The Author of scandalous Grace
The God I had only heard of in passing and had learned stories, almost like fairy tales, had suddenly become not just real but very personal. This same God that had provided for me and sheltered me from evils. He had bestowed on me abundant levels of unmerited favor. Not just my material needs. He had now done the unimaginable: He saved my life and, in doing so, saved my soul!
That no one should boast
Despite all the benefits of a stable home-life and caring friends. In spite loving neighbors and teachers. Despite being sheltered and kept from every evil. I realized that day that I would still have ended up in Hell. Had it not been for my encounter with Jesus. It fell on me like a blanket from Above. Hell is not a place filled with depraved and unrepentant sinners like we see in the movies. It’s a place where “good people” end up every day. This life I was living was a scandal. The Grace I had been granted was scandalous.
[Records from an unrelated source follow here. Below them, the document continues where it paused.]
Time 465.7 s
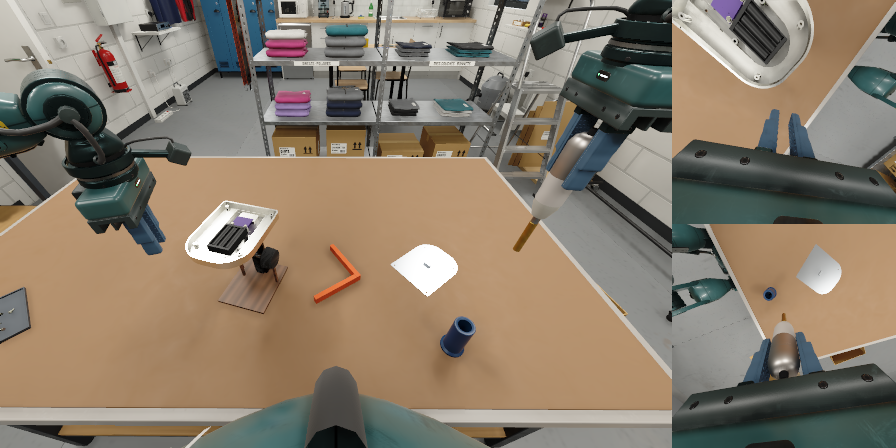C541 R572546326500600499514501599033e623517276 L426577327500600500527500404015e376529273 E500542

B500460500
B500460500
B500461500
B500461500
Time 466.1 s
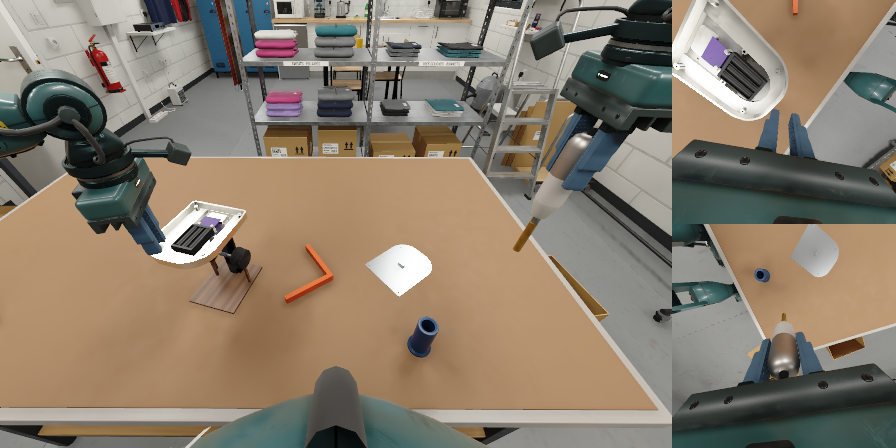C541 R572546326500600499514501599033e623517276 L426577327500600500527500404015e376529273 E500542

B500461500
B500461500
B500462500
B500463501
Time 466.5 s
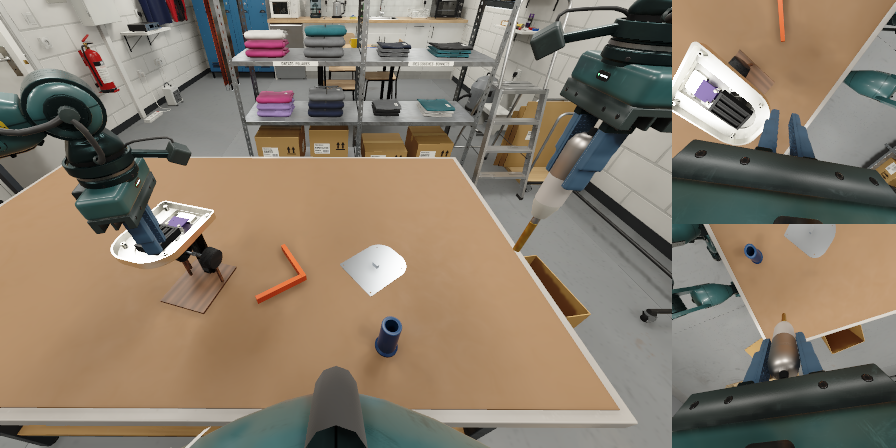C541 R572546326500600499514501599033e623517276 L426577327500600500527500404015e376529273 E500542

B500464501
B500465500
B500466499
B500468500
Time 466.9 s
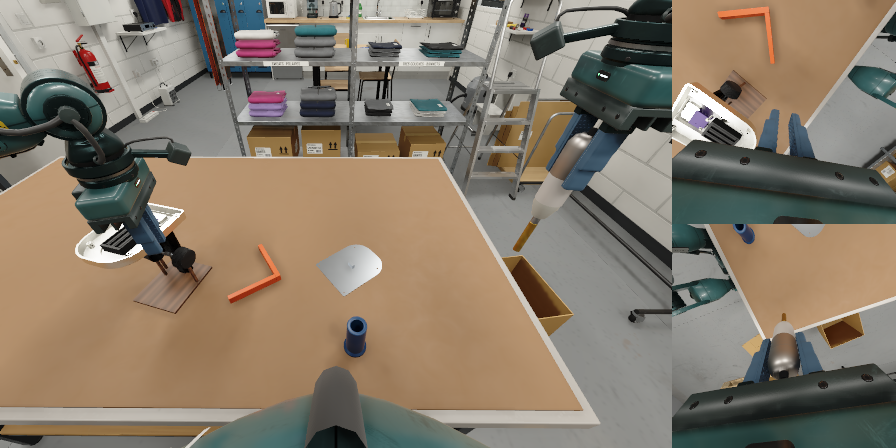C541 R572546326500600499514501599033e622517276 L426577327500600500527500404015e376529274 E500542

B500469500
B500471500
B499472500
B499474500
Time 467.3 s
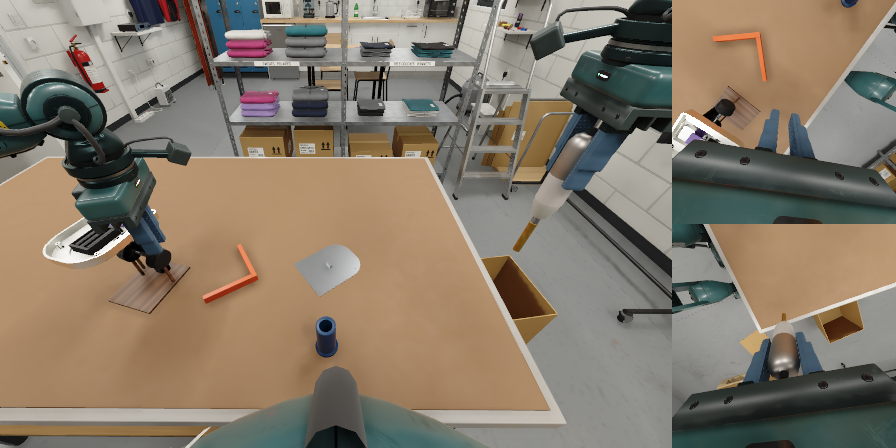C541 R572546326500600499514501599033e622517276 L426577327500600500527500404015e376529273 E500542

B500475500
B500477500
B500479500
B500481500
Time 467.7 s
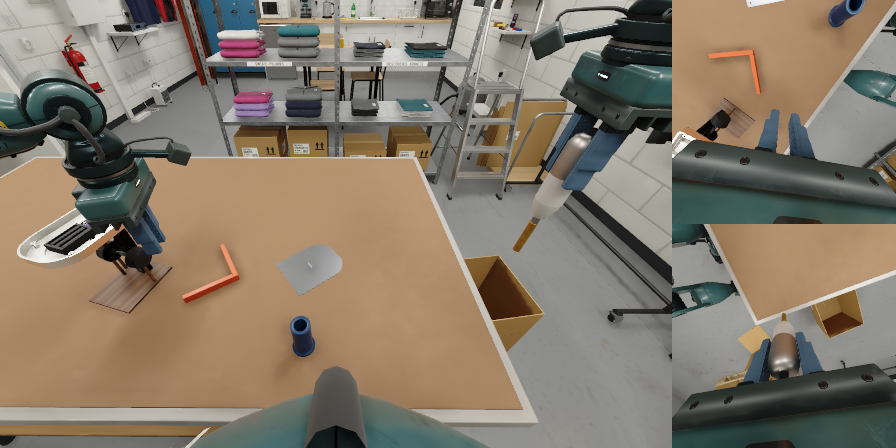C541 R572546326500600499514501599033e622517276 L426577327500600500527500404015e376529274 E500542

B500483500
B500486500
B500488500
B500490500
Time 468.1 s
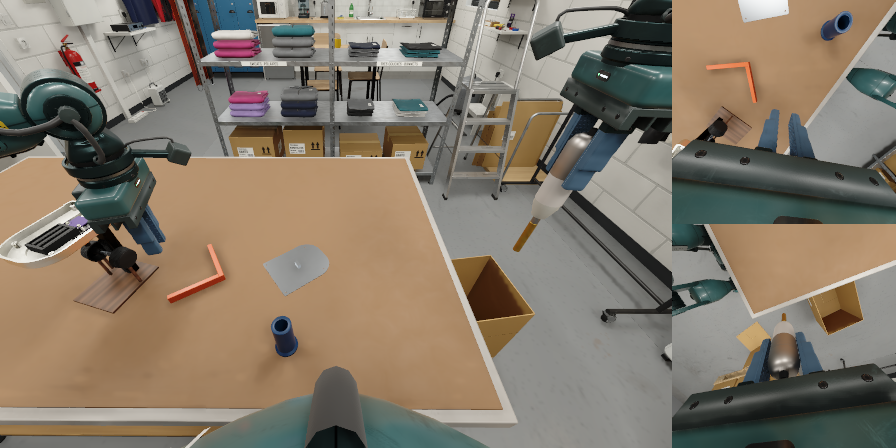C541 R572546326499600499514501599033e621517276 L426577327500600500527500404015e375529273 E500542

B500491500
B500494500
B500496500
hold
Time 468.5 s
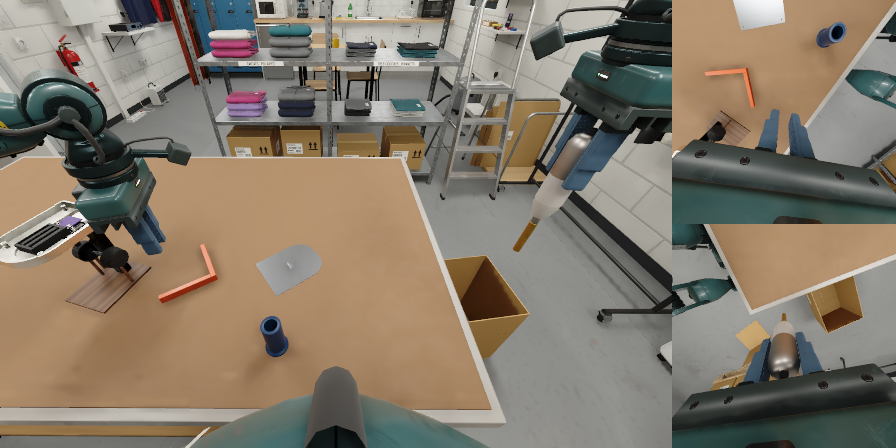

It was that day that I started my long and winding walk with the Lord. Along the way, through peaks and valleys and everything in between. I understood that what Jesus has done for me, personally, is truly scandalous!
This moment. This episode, this stumbling block in my life, was nothing less than His scandal of Grace in my life. He looked for me continuously until I noticed Him waiting for me. This season did not happen to me but for me. Preordained since time immemorial. It was meant to cause me to stumble to the point where, like in the darkest night, the deepest foxhole, all that is left is your soul and God. In yet another show of His love for me, my life and my soul, Jesus reached out from Heaven and entered my life, my story, my history: He made me part of His story.
The Bible teaches “what shall a man give in exchange for his soul?”. I am thankful beyond words. In my bankrupt condition, God saw it fit to send His Son to die on the cross in my place. He provided the only currency capable of paying for the release of my soul. While on my way to Hell I was offered Heaven. That is the Scandal of Grace is that. Just as the songwriter says: “He didn’t have to do it, but He did”. When I didn’t want to know Him, He came looking for me; when I didn’t think I needed Him, He was patient with me; and when in my foolish hubris I would say “there is no God” He was gracious with me.
Scandal of Grace
I write to you now as the heir to fields I did not plant. Of homes I did not build, and storehouses I did not fill. My Heavenly Father owns it all. My Redeemer ransomed it all, and now, by the Scandal of Grace, I will enjoy it all. Thank you, Jesus. Amen!